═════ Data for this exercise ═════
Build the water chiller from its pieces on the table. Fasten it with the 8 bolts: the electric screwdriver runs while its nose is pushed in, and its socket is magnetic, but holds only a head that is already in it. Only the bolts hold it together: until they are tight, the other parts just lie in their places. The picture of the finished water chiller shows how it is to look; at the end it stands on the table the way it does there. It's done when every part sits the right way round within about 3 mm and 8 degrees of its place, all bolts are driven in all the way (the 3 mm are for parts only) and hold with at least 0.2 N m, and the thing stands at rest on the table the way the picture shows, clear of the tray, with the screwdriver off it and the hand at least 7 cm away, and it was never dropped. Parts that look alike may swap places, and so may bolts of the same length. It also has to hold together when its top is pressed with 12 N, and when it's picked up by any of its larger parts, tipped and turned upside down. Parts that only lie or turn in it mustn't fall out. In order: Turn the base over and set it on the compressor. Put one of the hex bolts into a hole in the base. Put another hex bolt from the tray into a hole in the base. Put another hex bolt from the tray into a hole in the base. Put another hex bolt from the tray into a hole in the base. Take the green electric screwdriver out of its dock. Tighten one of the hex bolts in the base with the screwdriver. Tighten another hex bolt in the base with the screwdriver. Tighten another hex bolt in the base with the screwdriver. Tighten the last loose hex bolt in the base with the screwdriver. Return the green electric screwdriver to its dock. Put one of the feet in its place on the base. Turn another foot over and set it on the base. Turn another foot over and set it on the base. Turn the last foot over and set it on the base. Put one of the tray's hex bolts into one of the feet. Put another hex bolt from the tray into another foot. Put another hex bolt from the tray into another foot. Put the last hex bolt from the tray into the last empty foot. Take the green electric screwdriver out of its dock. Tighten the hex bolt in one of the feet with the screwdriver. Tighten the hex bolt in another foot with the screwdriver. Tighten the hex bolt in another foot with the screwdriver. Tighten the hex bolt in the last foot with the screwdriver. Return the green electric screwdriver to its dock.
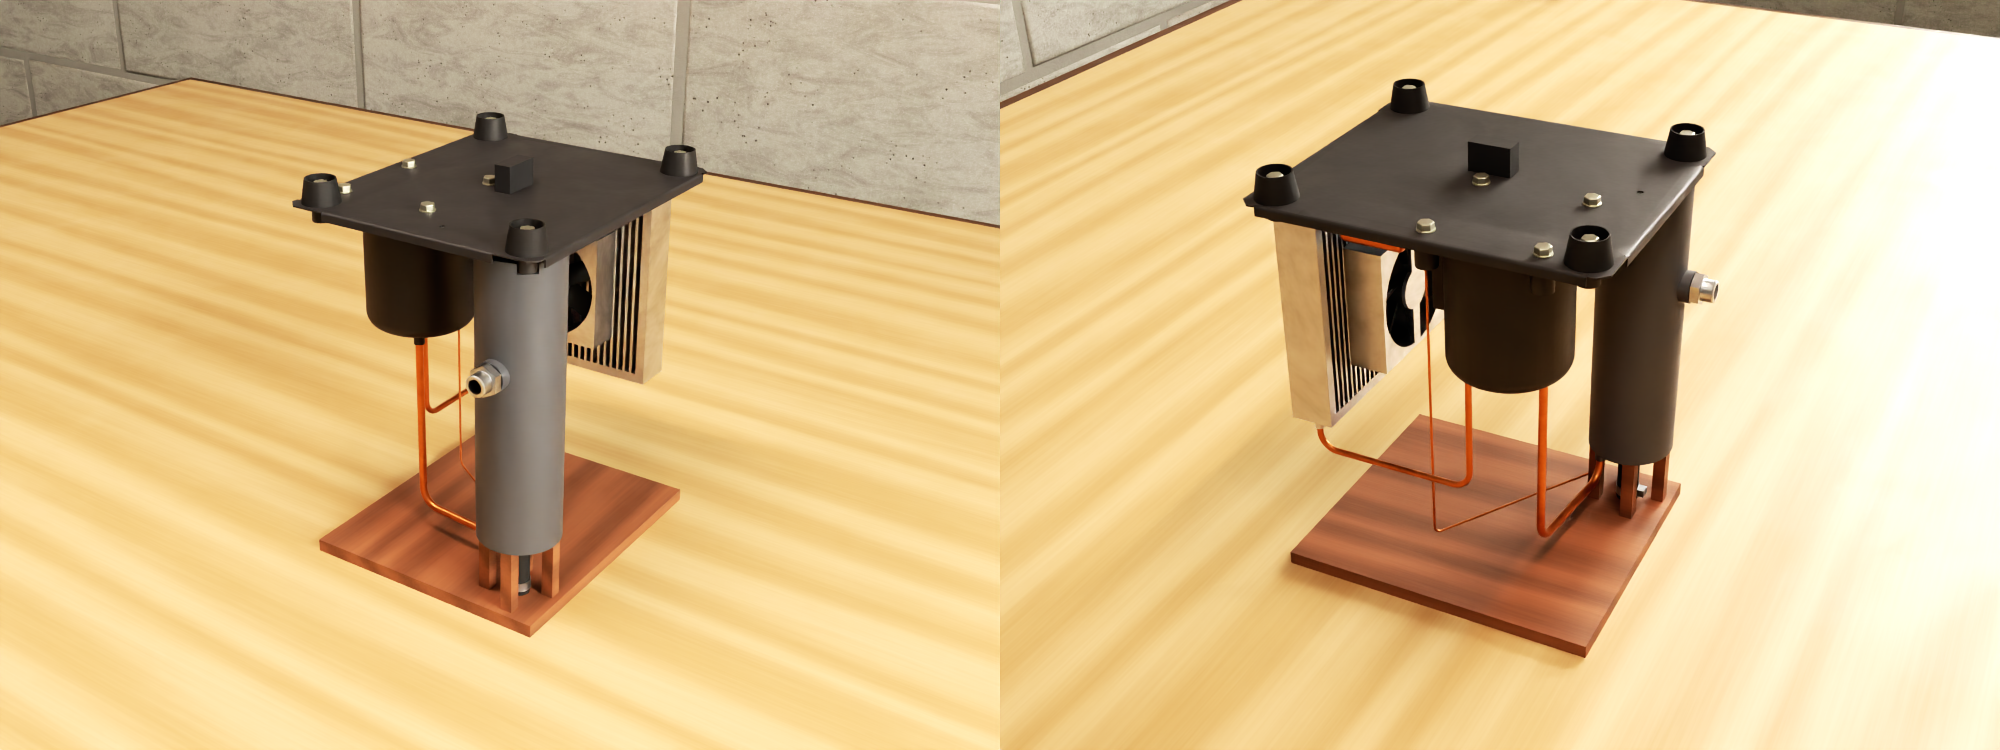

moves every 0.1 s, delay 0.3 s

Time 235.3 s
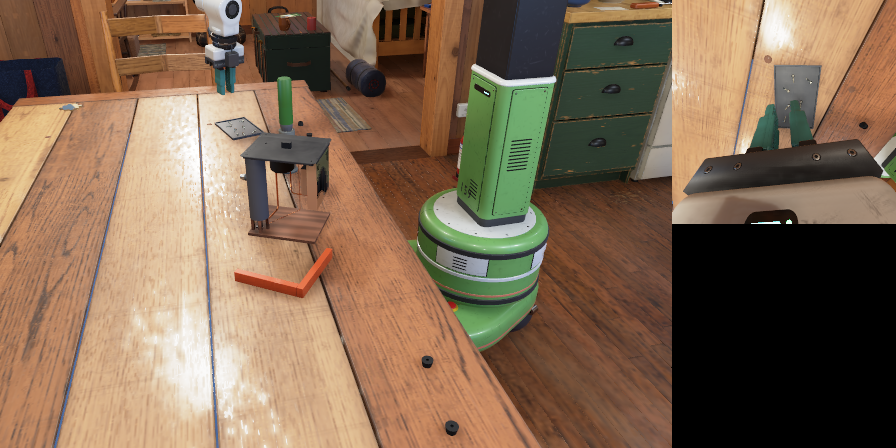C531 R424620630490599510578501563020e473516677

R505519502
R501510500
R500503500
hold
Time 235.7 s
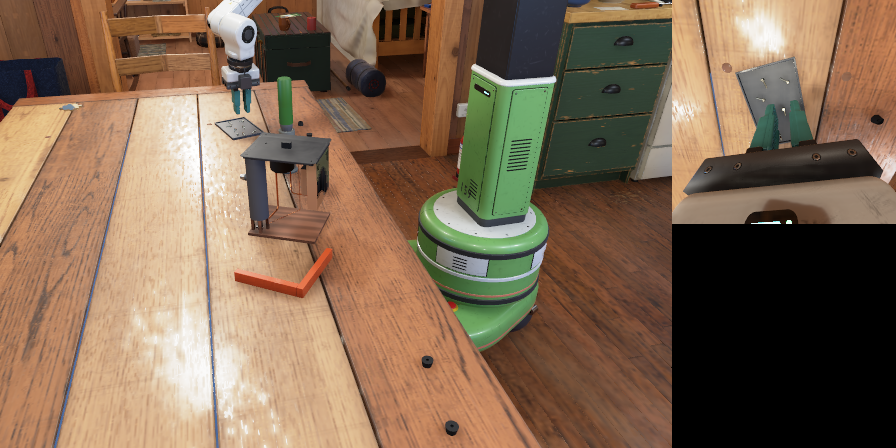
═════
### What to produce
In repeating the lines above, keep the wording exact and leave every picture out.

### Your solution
Build the water chiller from its pieces on the table. Fasten it with the 8 bolts: the electric screwdriver runs while its nose is pushed in, and its socket is magnetic, but holds only a head that is already in it. Only the bolts hold it together: until they are tight, the other parts just lie in their places. The picture of the finished water chiller shows how it is to look; at the end it stands on the table the way it does there. It's done when every part sits the right way round within about 3 mm and 8 degrees of its place, all bolts are driven in all the way (the 3 mm are for parts only) and hold with at least 0.2 N m, and the thing stands at rest on the table the way the picture shows, clear of the tray, with the screwdriver off it and the hand at least 7 cm away, and it was never dropped. Parts that look alike may swap places, and so may bolts of the same length. It also has to hold together when its top is pressed with 12 N, and when it's picked up by any of its larger parts, tipped and turned upside down. Parts that only lie or turn in it mustn't fall out. In order: Turn the base over and set it on the compressor. Put one of the hex bolts into a hole in the base. Put another hex bolt from the tray into a hole in the base. Put another hex bolt from the tray into a hole in the base. Put another hex bolt from the tray into a hole in the base. Take the green electric screwdriver out of its dock. Tighten one of the hex bolts in the base with the screwdriver. Tighten another hex bolt in the base with the screwdriver. Tighten another hex bolt in the base with the screwdriver. Tighten the last loose hex bolt in the base with the screwdriver. Return the green electric screwdriver to its dock. Put one of the feet in its place on the base. Turn another foot over and set it on the base. Turn another foot over and set it on the base. Turn the last foot over and set it on the base. Put one of the tray's hex bolts into one of the feet. Put another hex bolt from the tray into another foot. Put another hex bolt from the tray into another foot. Put the last hex bolt from the tray into the last empty foot. Take the green electric screwdriver out of its dock. Tighten the hex bolt in one of the feet with the screwdriver. Tighten the hex bolt in another foot with the screwdriver. Tighten the hex bolt in another foot with the screwdriver. Tighten the hex bolt in the last foot with the screwdriver. Return the green electric screwdriver to its dock.

moves every 0.1 s, delay 0.3 s

Time 235.3 s
C531 R424620630490599510578501563020e473516677

R505519502
R501510500
R500503500
hold
Time 235.7 s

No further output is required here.